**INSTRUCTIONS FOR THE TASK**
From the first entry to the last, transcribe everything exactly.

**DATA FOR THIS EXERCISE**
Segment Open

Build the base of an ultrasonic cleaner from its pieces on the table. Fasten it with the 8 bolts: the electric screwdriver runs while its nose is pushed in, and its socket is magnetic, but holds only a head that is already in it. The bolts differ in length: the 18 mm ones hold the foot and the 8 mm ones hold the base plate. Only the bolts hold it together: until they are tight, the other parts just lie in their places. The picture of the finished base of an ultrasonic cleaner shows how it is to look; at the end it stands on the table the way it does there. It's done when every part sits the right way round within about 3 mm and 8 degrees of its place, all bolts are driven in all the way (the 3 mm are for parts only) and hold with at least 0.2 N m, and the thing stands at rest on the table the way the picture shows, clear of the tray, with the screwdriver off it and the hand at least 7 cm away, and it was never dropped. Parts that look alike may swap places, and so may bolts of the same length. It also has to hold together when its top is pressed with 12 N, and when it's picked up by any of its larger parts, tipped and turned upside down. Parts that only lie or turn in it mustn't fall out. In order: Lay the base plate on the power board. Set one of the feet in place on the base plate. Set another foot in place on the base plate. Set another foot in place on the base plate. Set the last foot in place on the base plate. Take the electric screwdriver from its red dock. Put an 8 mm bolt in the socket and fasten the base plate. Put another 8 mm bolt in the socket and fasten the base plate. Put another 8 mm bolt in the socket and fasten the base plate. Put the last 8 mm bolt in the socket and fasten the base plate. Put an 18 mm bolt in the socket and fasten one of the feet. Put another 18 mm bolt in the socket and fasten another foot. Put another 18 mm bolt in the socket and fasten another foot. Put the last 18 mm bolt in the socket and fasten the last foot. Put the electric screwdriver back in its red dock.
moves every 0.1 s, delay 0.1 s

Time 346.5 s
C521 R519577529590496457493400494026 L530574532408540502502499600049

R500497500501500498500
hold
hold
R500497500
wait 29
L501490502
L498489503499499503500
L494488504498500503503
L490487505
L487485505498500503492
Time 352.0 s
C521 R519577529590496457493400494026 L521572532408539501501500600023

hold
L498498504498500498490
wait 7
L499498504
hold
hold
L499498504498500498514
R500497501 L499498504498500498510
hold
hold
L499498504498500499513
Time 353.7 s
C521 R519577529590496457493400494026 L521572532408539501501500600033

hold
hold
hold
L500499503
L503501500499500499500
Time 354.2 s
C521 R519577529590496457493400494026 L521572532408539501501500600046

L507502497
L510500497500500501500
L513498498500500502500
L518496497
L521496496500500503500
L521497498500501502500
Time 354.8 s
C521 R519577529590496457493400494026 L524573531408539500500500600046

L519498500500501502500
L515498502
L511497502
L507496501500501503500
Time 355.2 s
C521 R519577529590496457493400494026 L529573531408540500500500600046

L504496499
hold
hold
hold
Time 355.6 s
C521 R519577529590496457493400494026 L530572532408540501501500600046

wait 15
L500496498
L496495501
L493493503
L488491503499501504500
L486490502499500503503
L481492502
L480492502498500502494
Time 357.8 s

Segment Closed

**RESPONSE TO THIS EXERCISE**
Build the base of an ultrasonic cleaner from its pieces on the table. Fasten it with the 8 bolts: the electric screwdriver runs while its nose is pushed in, and its socket is magnetic, but holds only a head that is already in it. The bolts differ in length: the 18 mm ones hold the foot and the 8 mm ones hold the base plate. Only the bolts hold it together: until they are tight, the other parts just lie in their places. The picture of the finished base of an ultrasonic cleaner shows how it is to look; at the end it stands on the table the way it does there. It's done when every part sits the right way round within about 3 mm and 8 degrees of its place, all bolts are driven in all the way (the 3 mm are for parts only) and hold with at least 0.2 N m, and the thing stands at rest on the table the way the picture shows, clear of the tray, with the screwdriver off it and the hand at least 7 cm away, and it was never dropped. Parts that look alike may swap places, and so may bolts of the same length. It also has to hold together when its top is pressed with 12 N, and when it's picked up by any of its larger parts, tipped and turned upside down. Parts that only lie or turn in it mustn't fall out. In order: Lay the base plate on the power board. Set one of the feet in place on the base plate. Set another foot in place on the base plate. Set another foot in place on the base plate. Set the last foot in place on the base plate. Take the electric screwdriver from its red dock. Put an 8 mm bolt in the socket and fasten the base plate. Put another 8 mm bolt in the socket and fasten the base plate. Put another 8 mm bolt in the socket and fasten the base plate. Put the last 8 mm bolt in the socket and fasten the base plate. Put an 18 mm bolt in the socket and fasten one of the feet. Put another 18 mm bolt in the socket and fasten another foot. Put another 18 mm bolt in the socket and fasten another foot. Put the last 18 mm bolt in the socket and fasten the last foot. Put the electric screwdriver back in its red dock.
moves every 0.1 s, delay 0.1 s

Time 346.5 s
C521 R519577529590496457493400494026 L530574532408540502502499600049

R500497500501500498500
hold
hold
R500497500
wait 29
L501490502
L498489503499499503500
L494488504498500503503
L490487505
L487485505498500503492
Time 352.0 s
C521 R519577529590496457493400494026 L521572532408539501501500600023

hold
L498498504498500498490
wait 7
L499498504
hold
hold
L499498504498500498514
R500497501 L499498504498500498510
hold
hold
L499498504498500499513
Time 353.7 s
C521 R519577529590496457493400494026 L521572532408539501501500600033

hold
hold
hold
L500499503
L503501500499500499500
Time 354.2 s
C521 R519577529590496457493400494026 L521572532408539501501500600046

L507502497
L510500497500500501500
L513498498500500502500
L518496497
L521496496500500503500
L521497498500501502500
Time 354.8 s
C521 R519577529590496457493400494026 L524573531408539500500500600046

L519498500500501502500
L515498502
L511497502
L507496501500501503500
Time 355.2 s
C521 R519577529590496457493400494026 L529573531408540500500500600046

L504496499
hold
hold
hold
Time 355.6 s
C521 R519577529590496457493400494026 L530572532408540501501500600046

wait 15
L500496498
L496495501
L493493503
L488491503499501504500
L486490502499500503503
L481492502
L480492502498500502494
Time 357.8 s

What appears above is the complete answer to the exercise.